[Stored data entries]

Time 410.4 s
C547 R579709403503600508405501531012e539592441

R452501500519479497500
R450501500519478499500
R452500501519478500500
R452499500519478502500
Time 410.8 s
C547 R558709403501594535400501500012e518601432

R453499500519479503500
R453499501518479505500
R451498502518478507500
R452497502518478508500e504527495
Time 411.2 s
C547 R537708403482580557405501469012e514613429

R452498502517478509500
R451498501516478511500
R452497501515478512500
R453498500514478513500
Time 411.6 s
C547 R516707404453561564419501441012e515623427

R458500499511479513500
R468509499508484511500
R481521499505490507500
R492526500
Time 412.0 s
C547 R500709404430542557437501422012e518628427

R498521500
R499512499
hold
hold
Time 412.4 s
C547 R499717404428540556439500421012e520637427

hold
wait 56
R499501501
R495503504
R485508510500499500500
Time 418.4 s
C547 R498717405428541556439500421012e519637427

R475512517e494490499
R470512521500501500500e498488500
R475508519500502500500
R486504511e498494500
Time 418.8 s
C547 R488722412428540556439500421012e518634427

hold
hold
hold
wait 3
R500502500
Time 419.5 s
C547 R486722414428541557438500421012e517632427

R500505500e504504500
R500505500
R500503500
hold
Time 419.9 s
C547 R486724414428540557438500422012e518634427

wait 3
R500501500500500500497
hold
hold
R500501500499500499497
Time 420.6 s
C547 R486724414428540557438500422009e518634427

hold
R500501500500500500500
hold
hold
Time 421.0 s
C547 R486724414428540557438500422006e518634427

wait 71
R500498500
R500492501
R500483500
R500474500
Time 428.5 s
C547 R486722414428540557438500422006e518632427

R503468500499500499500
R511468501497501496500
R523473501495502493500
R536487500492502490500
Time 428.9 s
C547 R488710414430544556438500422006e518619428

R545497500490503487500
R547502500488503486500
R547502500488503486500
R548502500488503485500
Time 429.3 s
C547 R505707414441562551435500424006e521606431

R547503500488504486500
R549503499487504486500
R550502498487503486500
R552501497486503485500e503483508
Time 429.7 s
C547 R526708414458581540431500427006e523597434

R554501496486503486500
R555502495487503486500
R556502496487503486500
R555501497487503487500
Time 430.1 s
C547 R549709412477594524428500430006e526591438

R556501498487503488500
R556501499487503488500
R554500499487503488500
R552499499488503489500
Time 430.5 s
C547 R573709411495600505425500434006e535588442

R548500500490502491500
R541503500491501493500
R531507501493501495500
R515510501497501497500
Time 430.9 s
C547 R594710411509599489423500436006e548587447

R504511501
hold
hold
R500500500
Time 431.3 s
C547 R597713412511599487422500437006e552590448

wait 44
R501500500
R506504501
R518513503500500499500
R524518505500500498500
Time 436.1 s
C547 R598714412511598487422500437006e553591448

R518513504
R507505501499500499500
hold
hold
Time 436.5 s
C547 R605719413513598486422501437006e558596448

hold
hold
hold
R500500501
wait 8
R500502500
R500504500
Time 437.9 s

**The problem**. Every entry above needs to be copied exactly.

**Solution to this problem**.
Time 410.4 s
C547 R579709403503600508405501531012e539592441

R452501500519479497500
R450501500519478499500
R452500501519478500500
R452499500519478502500
Time 410.8 s
C547 R558709403501594535400501500012e518601432

R453499500519479503500
R453499501518479505500
R451498502518478507500
R452497502518478508500e504527495
Time 411.2 s
C547 R537708403482580557405501469012e514613429

R452498502517478509500
R451498501516478511500
R452497501515478512500
R453498500514478513500
Time 411.6 s
C547 R516707404453561564419501441012e515623427

R458500499511479513500
R468509499508484511500
R481521499505490507500
R492526500
Time 412.0 s
C547 R500709404430542557437501422012e518628427

R498521500
R499512499
hold
hold
Time 412.4 s
C547 R499717404428540556439500421012e520637427

hold
wait 56
R499501501
R495503504
R485508510500499500500
Time 418.4 s
C547 R498717405428541556439500421012e519637427

R475512517e494490499
R470512521500501500500e498488500
R475508519500502500500
R486504511e498494500
Time 418.8 s
C547 R488722412428540556439500421012e518634427

hold
hold
hold
wait 3
R500502500
Time 419.5 s
C547 R486722414428541557438500421012e517632427

R500505500e504504500
R500505500
R500503500
hold
Time 419.9 s
C547 R486724414428540557438500422012e518634427

wait 3
R500501500500500500497
hold
hold
R500501500499500499497
Time 420.6 s
C547 R486724414428540557438500422009e518634427

hold
R500501500500500500500
hold
hold
Time 421.0 s
C547 R486724414428540557438500422006e518634427

wait 71
R500498500
R500492501
R500483500
R500474500
Time 428.5 s
C547 R486722414428540557438500422006e518632427

R503468500499500499500
R511468501497501496500
R523473501495502493500
R536487500492502490500
Time 428.9 s
C547 R488710414430544556438500422006e518619428

R545497500490503487500
R547502500488503486500
R547502500488503486500
R548502500488503485500
Time 429.3 s
C547 R505707414441562551435500424006e521606431

R547503500488504486500
R549503499487504486500
R550502498487503486500
R552501497486503485500e503483508
Time 429.7 s
C547 R526708414458581540431500427006e523597434

R554501496486503486500
R555502495487503486500
R556502496487503486500
R555501497487503487500
Time 430.1 s
C547 R549709412477594524428500430006e526591438

R556501498487503488500
R556501499487503488500
R554500499487503488500
R552499499488503489500
Time 430.5 s
C547 R573709411495600505425500434006e535588442

R548500500490502491500
R541503500491501493500
R531507501493501495500
R515510501497501497500
Time 430.9 s
C547 R594710411509599489423500436006e548587447

R504511501
hold
hold
R500500500
Time 431.3 s
C547 R597713412511599487422500437006e552590448

wait 44
R501500500
R506504501
R518513503500500499500
R524518505500500498500
Time 436.1 s
C547 R598714412511598487422500437006e553591448

R518513504
R507505501499500499500
hold
hold
Time 436.5 s
C547 R605719413513598486422501437006e558596448

hold
hold
hold
R500500501
wait 8
R500502500
R500504500
Time 437.9 s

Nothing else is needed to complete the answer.